Брат увлекал Репина в мир музыки, которая становилась неотъемлемой частью их бытия.
И вот сейчас, возвращаясь по вечерам домой из мастерской, где он работал над «Воскрешением дочери Иаира», Репин просил брата играть ему «Лунную сонату» Бетховена.
Василий в это время разучивал на фортепьяно сонаты Бетховена и, понимая брата, охотно играл ему целыми вечерами.
Может ли быть музыка более близкой настроению репинской картины, чем трагические, простые звуки «Лунной сонаты»!
Это произведение обладает одной неповторимей особенностью — оно доставляет высочайшее наслаждение в любом исполнении. Оно забирает человека целиком со звуками первой триоли адажио и не отпускает до последних скорбных и чистых выражений огромности человеческого горя, величия любви, побеждающей страдание. Трагическое начало, заложенное в картине Репина, нашло свой отзвук в бетховенской сонате.
В эти вечера, уйдя от своего холста, художник вновь мысленно к нему возвращался, и наутро, напоенный звуками музыки, зовущей к созиданию, он с утроенным волнением брал кисти.
«Лунная соната» аккомпанировала настроениям и чувствам Репина в те напряженные дни, когда он создавал одну из своих замечательных картин.
Музыка с детства для Репина была некоей «зажигающей пропастью», на краю которой он так любил стоять, замирая от страха, волнения, испытывая неповторимые по силе ощущения.
Под прямым воздействием музыки с большим воодушевлением Репин подводил к концу свою картину.
Мы видим, как в комнату вошел человек с лицом мудреца и руками землепашца, одетый в синие, мягко ниспадающие одежды. Во всем его облике — спокойная сосредоточенность, уверенность в своей силе. Натруженной рукой прикоснулся он к руке мертвой девочки, лежащей на ложе, покрытом белыми струящимися тканями.
Прикосновение это так спокойно, так рассчитано на полный успех, что мать и отец замерли, боясь отдаться надежде на чудо. Их лица излучают изумление, страх, которые пробиваются сквозь сковавшее всех горе.
Репин написал этот момент, предшествующий свершению чуда, с таким потрясающим мастерством, что зритель почти видит, как у него на глазах начинает оживать замершее тело. Грудь девочки, кажется, уже приподнялась для первого глубокого вздоха, а в лице совершается почти зримая перемена: оно теряет свою мертвенную сероватость и приобретает окраску живого лица. Непонятная, потрясающая магия кисти.
Светильник бросает на девочку теплые желтоватые лучи, которые встречаются с голубоватым дневным освещением.
Сам Репин в этой картине уподобился магическому человеку, владеющему секретом оживления.
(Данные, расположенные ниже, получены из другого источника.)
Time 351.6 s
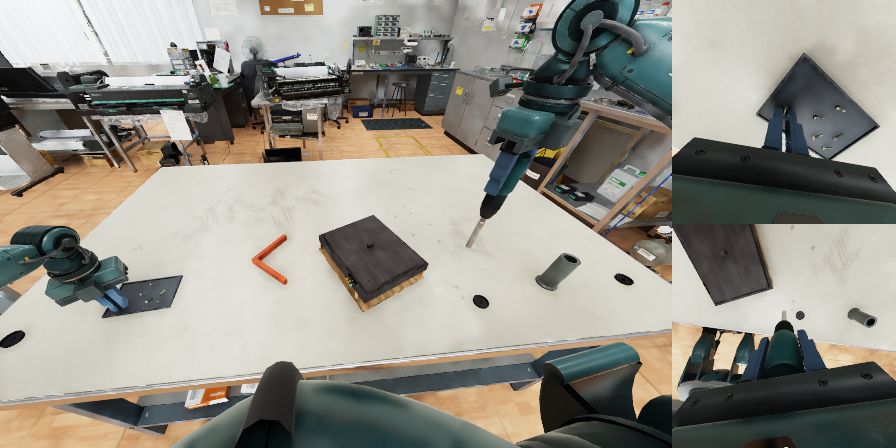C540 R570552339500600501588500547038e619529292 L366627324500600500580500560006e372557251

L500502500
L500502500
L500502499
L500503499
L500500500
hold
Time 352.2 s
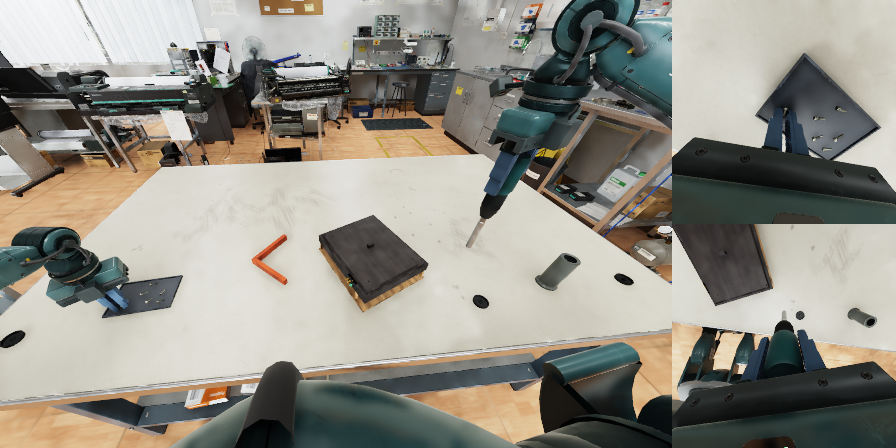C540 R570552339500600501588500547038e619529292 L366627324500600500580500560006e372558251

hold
Его Христос на картине прикосновением сильной руки приказывает жизни вернуться. А Репин прикосновением своей послушной кисти заставляет жить рожденные им образы. Здесь два воскрешения. Одно — на картине, совершенное Христом, и другое — созданное зрелым мастером, сумевшим показать так тонко и проникновенно момент за секунду до чуда.